Após alguma “letargia” fiscal, Angola tem vindo a introduzir importantes alterações na sua legislação fiscal, em particular, desde 2011. Apresenta-se infra uma pequena lista dos aspectos mais pertinentes:

• Nova Lei do Investimento Privado – aumentou o limite mínimo de investimento, de USD 100.000 para USD 1.000.000;

• Imposto Predial Urbano – tributação dos rendimentos prediais a uma taxa efectiva de 15% e exclusão da base tributável em Imposto Industrial;

• Imposto de Consumo – passou também a incidir sobre várias prestações de serviços, tendo sido instituída uma regra de reverse charge;

• Imposto do Selo – adopção de um novo código, similar ao existente em Portugal;

• Imposto sobre a Aplicação de Capitais – tributação de algumas realidades antes isentas, bem como mais-valias mobiliárias e rendimentos do jogo;

• Lei do Mecenato e Lei das Micro, Pequenas e Médias Empresas;

• Regime jurídico das facturas e documentos equivalentes;

• Estatuto dos Grandes Contribuintes – inclui legislação específica sobre preços de transferência e consolidação fiscal;

• Nova Pauta Aduaneira.

No que respeita às restrições cambiais, o limite dispensado de aprovação por parte do BNA foi significativamente incrementado de USD 300.000 para USD 1.000.000 (ou USD 3.000.000 na indústria petrolífera).

Recentemente, foram aprovados – embora ainda não publicados, pelo que se desconhece a respectiva versão final – vários códigos transversais (Código Geral Tributário, Código das Execuções Fiscais e Código do Processo Tributário), bem como aprovadas modificações aos diplomas objecto de alteração em 2012, e, particularmente relevante, alterações significativas ao Código do Imposto Industrial e ao Código do Imposto sobre os Rendimentos do Trabalho. A juntar ao pacote, prevê-se ainda uma amnistia fiscal.

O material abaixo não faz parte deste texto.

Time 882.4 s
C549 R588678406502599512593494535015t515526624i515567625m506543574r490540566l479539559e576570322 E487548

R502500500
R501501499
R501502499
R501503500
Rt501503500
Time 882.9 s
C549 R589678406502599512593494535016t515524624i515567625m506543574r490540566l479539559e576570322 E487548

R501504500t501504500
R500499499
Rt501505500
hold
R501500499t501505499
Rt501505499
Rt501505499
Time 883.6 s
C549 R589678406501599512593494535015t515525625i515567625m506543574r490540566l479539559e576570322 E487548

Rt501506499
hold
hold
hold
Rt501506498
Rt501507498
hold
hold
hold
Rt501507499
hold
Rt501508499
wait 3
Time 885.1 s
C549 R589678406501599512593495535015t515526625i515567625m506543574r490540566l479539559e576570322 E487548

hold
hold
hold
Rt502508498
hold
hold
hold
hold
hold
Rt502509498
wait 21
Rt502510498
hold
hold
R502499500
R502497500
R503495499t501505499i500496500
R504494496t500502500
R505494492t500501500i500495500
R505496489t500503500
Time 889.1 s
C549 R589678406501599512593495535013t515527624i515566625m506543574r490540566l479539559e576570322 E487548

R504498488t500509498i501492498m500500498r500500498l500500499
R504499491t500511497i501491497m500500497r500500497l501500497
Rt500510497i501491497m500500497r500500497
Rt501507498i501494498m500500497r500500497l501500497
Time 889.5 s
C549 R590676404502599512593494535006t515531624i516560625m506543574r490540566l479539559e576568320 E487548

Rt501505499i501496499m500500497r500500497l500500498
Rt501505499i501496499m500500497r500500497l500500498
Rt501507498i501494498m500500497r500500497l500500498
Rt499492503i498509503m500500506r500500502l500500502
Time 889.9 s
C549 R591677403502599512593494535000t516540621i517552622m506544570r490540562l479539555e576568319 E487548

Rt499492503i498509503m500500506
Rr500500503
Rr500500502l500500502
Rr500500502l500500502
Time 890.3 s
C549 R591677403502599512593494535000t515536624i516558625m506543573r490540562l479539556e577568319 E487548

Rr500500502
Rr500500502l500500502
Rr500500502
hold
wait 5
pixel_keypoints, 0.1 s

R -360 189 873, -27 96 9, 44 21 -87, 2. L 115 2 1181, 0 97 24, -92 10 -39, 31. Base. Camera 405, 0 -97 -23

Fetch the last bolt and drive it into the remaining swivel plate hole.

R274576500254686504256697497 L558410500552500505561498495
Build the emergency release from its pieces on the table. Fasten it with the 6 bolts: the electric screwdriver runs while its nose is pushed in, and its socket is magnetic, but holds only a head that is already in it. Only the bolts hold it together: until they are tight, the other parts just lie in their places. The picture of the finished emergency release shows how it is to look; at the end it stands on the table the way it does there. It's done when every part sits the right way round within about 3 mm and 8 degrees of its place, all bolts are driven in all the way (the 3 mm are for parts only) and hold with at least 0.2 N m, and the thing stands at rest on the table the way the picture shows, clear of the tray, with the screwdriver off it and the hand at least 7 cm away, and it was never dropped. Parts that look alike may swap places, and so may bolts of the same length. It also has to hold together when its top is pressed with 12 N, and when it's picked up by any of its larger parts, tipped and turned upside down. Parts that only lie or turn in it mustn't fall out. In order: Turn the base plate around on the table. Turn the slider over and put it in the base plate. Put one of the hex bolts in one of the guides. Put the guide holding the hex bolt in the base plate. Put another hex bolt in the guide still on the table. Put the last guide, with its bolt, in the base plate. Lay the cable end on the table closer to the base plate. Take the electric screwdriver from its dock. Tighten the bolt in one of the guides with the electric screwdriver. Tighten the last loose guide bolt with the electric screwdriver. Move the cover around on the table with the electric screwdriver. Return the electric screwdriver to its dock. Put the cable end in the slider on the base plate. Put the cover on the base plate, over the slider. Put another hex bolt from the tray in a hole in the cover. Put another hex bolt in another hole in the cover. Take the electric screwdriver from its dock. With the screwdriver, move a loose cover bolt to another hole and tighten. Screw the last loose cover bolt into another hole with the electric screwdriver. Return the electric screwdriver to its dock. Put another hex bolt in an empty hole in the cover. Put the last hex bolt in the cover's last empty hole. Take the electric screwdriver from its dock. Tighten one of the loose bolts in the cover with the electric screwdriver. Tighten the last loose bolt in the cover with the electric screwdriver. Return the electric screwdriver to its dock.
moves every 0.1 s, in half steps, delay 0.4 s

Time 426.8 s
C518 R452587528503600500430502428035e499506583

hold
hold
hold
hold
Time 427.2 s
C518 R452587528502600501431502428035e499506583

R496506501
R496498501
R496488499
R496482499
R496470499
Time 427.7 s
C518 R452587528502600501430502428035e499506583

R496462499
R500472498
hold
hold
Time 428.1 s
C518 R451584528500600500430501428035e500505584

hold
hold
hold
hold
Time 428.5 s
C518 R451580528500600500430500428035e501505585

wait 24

Estes últimos diplomas são de extrema relevância para as empresas e vão requerer alguma adaptação. Não obstante a taxa incidente sobre lucros diminuir (de 35% para 30%), a base tributável irá ser alargada e a retenção na fonte sobre serviços será aumentada (de 3,5% / 5,25% para 6,5%), prevendo-se ainda a introdução de tributação autónoma sobre algumas despesas. Uma novidade é, sem dúvida, um regime de neutralidade fiscal para operações de fusão e cisão.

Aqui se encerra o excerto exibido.